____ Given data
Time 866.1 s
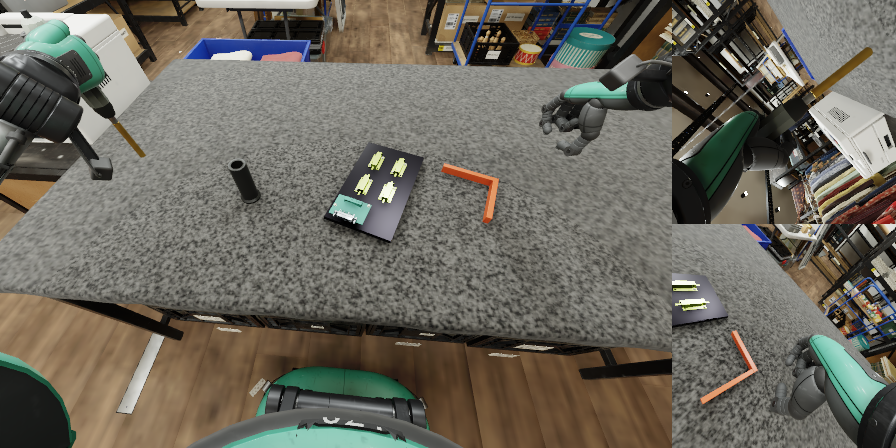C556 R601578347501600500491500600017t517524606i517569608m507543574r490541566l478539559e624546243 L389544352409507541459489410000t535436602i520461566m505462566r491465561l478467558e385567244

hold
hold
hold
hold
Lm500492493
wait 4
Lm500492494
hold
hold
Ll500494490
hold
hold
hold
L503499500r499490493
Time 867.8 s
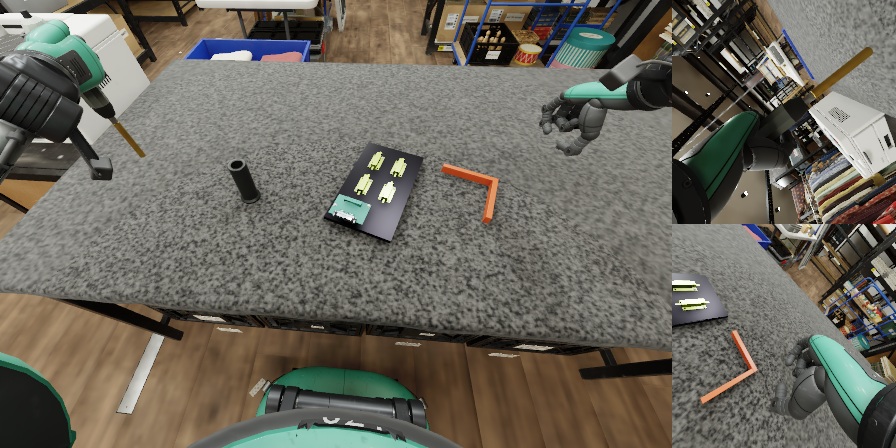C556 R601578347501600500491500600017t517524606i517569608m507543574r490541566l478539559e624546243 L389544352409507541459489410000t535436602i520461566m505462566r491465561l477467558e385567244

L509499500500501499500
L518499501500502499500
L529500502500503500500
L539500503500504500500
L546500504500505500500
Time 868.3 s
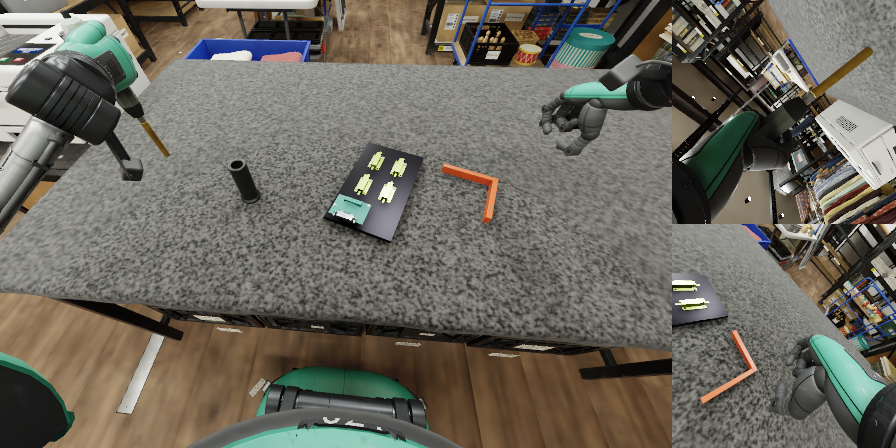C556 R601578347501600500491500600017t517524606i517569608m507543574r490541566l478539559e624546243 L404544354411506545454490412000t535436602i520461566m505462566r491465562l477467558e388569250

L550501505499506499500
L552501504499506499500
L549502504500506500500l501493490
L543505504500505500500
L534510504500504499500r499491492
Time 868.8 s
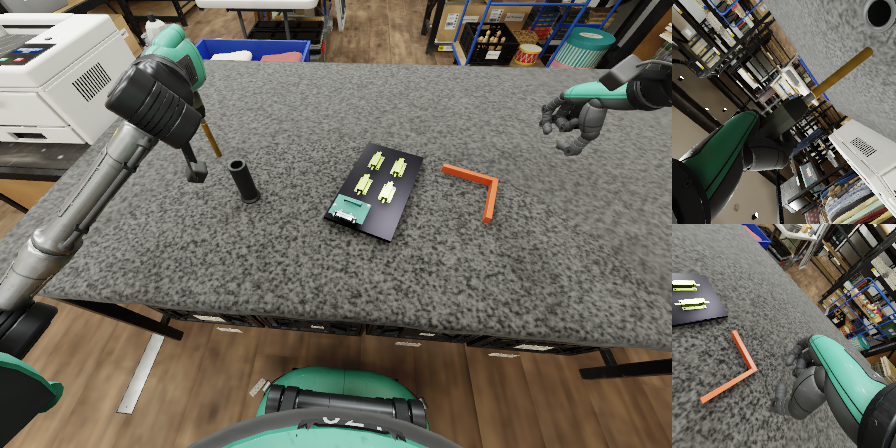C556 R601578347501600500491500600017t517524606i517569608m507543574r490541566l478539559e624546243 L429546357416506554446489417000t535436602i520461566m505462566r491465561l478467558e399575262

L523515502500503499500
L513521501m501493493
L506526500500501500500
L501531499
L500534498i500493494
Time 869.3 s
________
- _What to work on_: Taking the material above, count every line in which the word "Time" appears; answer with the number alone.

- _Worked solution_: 5